Virginia's H-1B petition data illuminates a paradox relevant to understanding Charlottesville's layoff experience. The state has received 107,508 certified H-1B petitions from 12,287 unique employers, with average salaries of $105,221 across occupations heavily concentrated in software development, computer systems analysis, and IT infrastructure roles. The top employers filing H-1B petitions—Capital One, Hexaware Technologies, Deloitte, Ernst & Young, and Infosys—are primarily based in Northern Virginia and focus on high-skill occupations commanding six-figure average salaries.

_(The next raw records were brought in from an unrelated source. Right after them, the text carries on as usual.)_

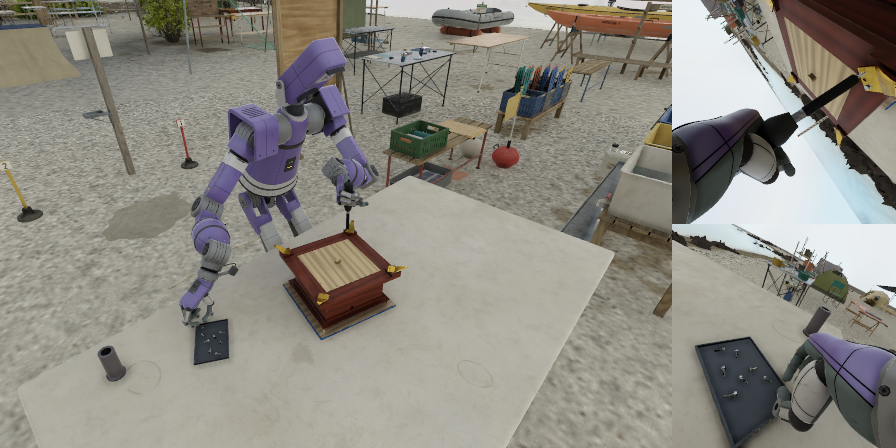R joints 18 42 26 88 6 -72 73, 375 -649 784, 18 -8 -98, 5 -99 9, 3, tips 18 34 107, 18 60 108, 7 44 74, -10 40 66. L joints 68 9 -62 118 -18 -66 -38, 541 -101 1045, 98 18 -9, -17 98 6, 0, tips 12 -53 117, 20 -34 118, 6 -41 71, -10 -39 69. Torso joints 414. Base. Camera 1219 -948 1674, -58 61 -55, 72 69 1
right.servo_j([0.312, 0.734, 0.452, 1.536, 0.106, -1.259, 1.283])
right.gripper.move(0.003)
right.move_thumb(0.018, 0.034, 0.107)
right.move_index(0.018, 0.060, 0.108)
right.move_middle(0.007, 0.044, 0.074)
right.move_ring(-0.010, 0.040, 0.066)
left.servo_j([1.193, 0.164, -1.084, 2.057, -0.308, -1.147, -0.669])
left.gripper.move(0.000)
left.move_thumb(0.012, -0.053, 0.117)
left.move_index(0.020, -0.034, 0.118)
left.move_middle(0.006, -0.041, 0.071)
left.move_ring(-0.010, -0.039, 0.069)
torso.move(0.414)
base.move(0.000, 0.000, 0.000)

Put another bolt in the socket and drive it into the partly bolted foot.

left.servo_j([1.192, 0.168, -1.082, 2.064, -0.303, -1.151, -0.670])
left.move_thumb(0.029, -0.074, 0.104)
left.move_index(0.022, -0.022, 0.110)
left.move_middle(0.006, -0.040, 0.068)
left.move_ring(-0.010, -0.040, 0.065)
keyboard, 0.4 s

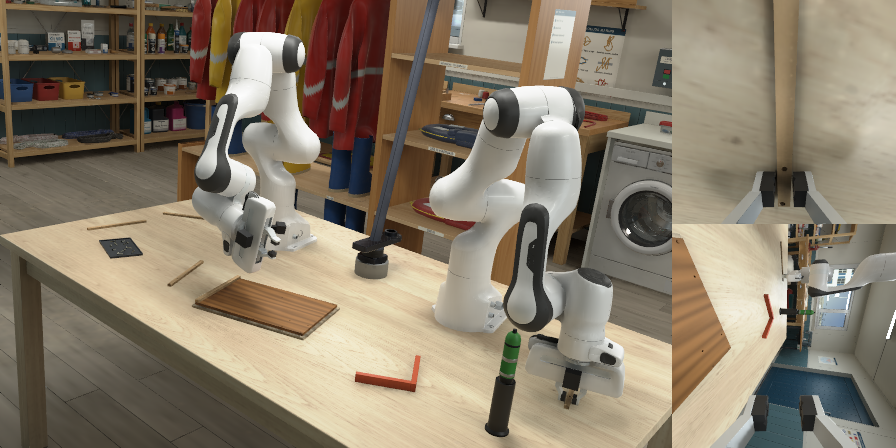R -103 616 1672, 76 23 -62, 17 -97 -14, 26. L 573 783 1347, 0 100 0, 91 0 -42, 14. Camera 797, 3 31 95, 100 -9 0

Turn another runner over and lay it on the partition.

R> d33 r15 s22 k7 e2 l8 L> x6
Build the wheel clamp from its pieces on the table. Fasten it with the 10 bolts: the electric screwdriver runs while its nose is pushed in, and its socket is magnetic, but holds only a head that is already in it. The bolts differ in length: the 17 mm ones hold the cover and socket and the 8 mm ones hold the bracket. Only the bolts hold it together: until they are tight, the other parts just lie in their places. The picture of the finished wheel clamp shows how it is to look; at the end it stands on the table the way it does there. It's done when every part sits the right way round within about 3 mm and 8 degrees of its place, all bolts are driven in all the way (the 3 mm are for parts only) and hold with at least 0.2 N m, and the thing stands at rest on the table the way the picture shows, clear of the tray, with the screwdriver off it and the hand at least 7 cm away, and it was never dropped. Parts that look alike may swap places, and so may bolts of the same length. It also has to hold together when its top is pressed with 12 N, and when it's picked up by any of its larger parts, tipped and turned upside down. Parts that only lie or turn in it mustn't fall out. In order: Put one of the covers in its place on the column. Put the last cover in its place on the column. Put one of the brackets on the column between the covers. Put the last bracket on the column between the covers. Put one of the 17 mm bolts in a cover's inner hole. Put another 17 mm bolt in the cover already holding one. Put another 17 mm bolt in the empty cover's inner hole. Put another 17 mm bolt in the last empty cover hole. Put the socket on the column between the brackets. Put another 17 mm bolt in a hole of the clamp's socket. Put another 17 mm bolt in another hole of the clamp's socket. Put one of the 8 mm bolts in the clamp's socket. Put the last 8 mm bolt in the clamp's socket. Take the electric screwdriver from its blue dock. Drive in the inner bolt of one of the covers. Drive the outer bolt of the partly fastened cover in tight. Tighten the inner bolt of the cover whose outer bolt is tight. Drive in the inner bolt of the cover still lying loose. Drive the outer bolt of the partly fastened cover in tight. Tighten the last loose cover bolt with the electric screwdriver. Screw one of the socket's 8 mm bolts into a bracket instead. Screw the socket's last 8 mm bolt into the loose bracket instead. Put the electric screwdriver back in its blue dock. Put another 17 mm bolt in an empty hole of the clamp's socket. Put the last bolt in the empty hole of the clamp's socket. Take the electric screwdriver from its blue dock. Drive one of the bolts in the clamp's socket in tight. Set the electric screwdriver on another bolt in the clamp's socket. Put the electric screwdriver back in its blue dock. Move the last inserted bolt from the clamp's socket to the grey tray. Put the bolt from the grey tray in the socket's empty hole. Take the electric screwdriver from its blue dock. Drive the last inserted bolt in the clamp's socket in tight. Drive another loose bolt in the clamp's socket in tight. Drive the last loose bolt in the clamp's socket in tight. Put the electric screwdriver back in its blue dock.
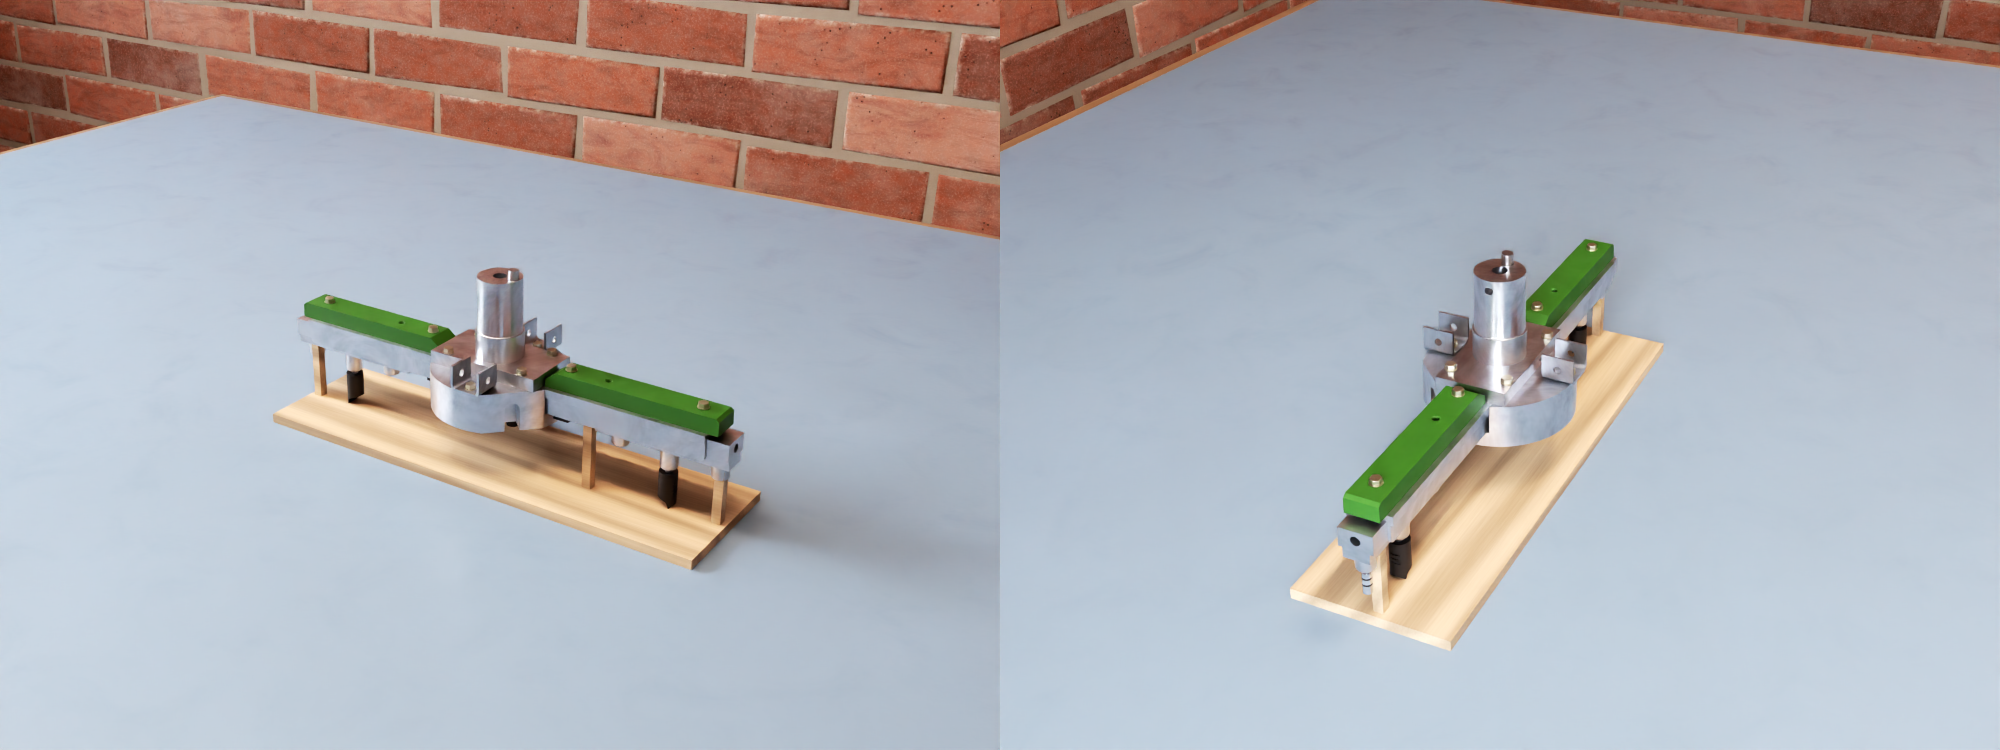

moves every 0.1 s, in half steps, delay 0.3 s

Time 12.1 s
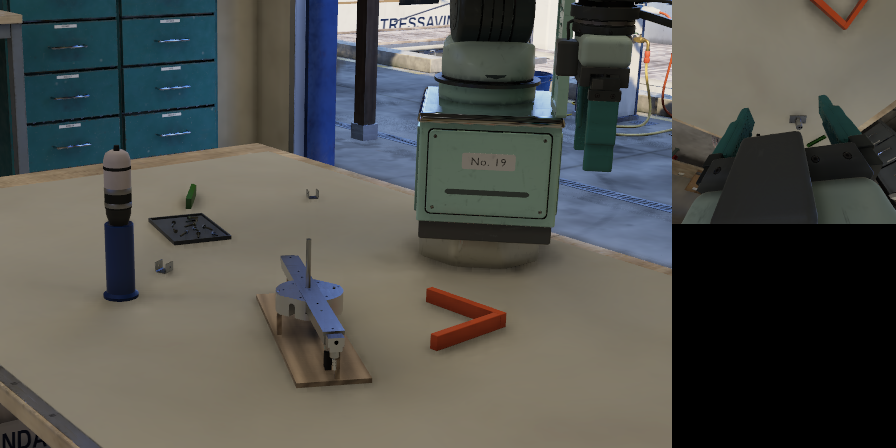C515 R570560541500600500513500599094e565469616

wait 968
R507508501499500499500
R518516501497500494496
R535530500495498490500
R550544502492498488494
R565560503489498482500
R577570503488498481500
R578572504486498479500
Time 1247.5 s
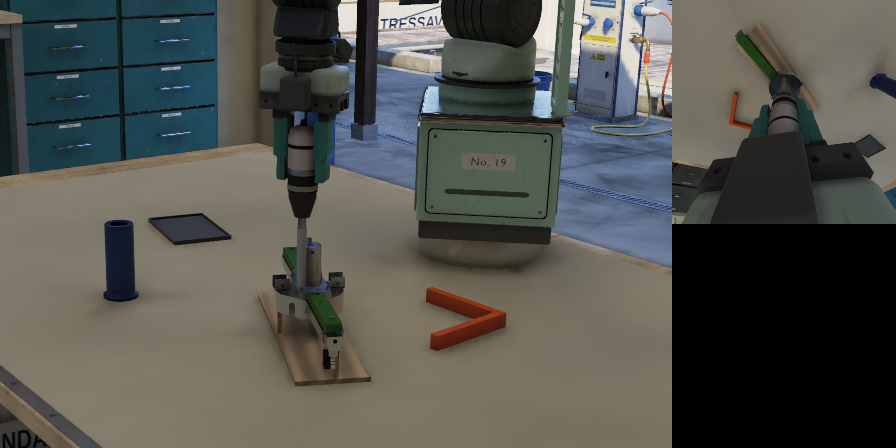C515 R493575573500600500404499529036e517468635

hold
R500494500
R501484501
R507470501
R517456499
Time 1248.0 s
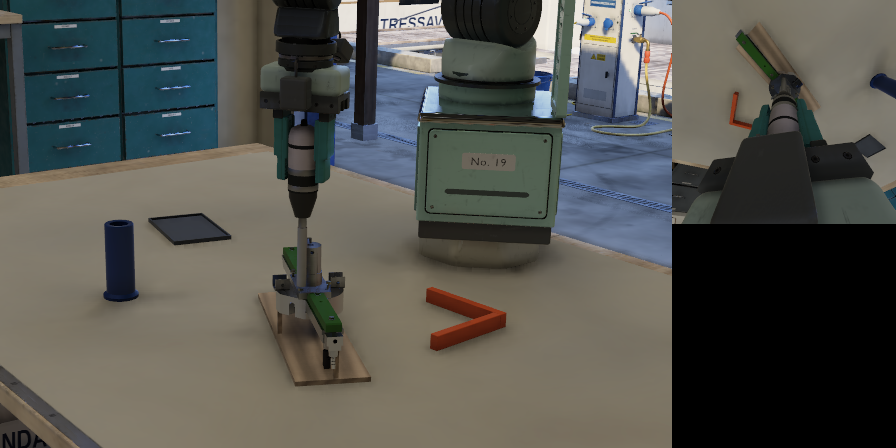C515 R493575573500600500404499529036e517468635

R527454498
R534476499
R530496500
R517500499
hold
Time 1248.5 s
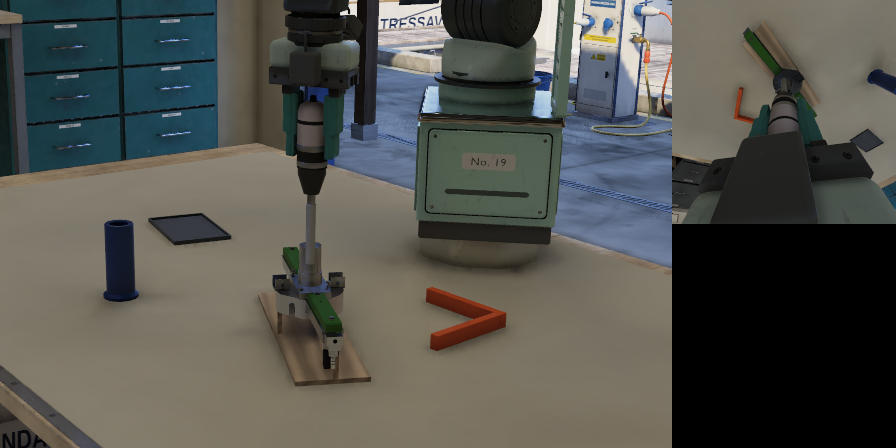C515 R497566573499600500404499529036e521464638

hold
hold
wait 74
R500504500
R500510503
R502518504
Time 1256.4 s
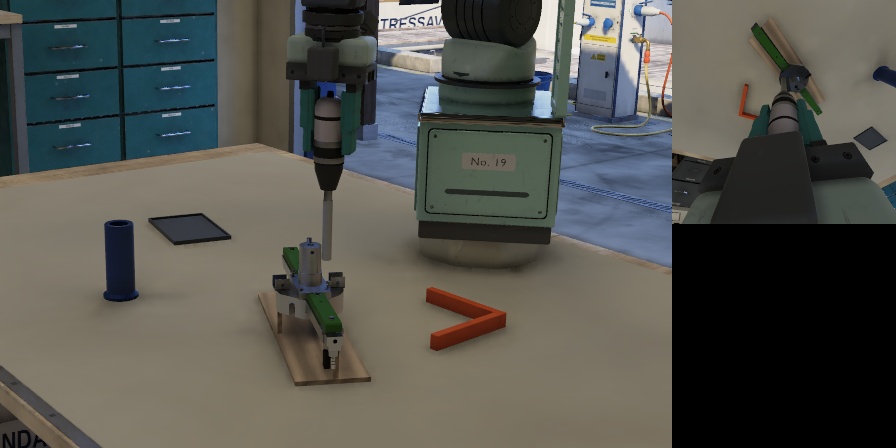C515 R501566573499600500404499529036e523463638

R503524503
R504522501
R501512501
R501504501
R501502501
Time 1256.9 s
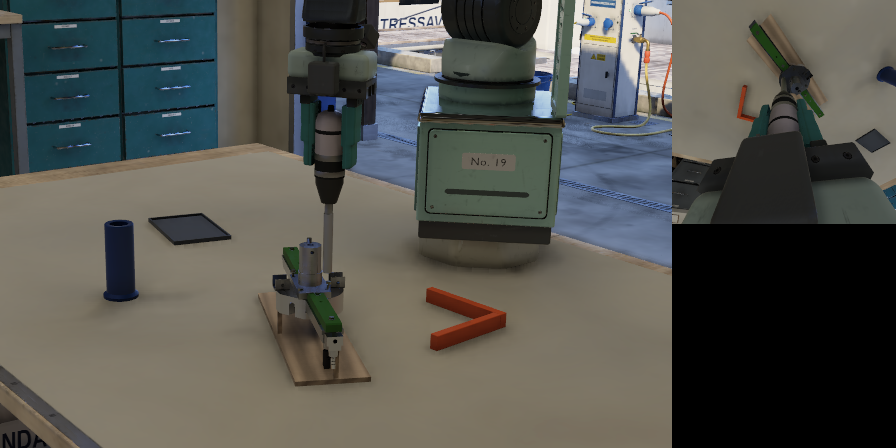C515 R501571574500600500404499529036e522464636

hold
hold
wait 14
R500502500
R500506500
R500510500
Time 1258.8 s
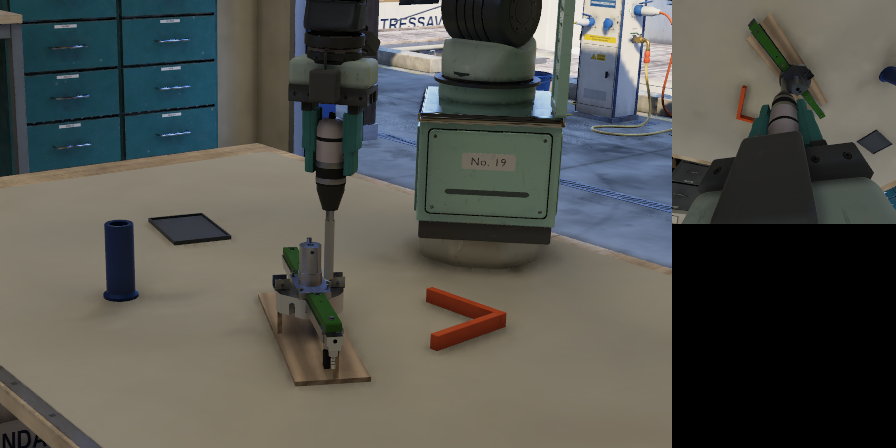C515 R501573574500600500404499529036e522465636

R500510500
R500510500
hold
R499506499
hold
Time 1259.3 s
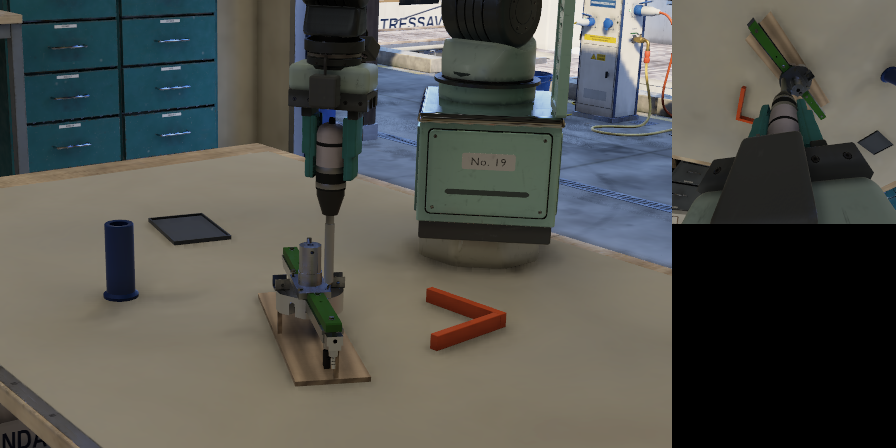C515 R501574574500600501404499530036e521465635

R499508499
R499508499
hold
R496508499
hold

The occupational mismatch between where Virginia's H-1B hiring is concentrated (computer systems analysts, software developers, IT specialists) and where Charlottesville's layoffs are concentrated (accommodation, food services, retail, manufacturing) suggests that H-1B hiring is not directly displacing the workers affected by WARN notices in Charlottesville. The city's job losses reflect structural decline in low-skill, labor-intensive industries, not direct competition from imported foreign workers in those same occupations.

However, the broader pattern of Virginia's economy shifting toward high-skill technology and services occupations while Charlottesville remains dependent on traditional retail, hospitality, and manufacturing reflects a geographic divergence within the state. Northern Virginia benefits from proximity to Washington, D.C., federal contracting, and technology investment, while Charlottesville's economy has not captured similar high-skill, high-wage employment growth. This divergence suggests that Charlottesville's workers displaced from retail and hospitality face limited local pathways to reemployment in the high-wage occupations capturing Virginia's H-1B-sponsored hiring.

The disconnect between Virginia's H-1B hiring (focused on elite computer science and engineering talent) and Charlottesville's labor market dynamics (dominated by service-sector displacement) underscores that the city's economic challenges are rooted in structural sector decline rather than immigration competition for available positions.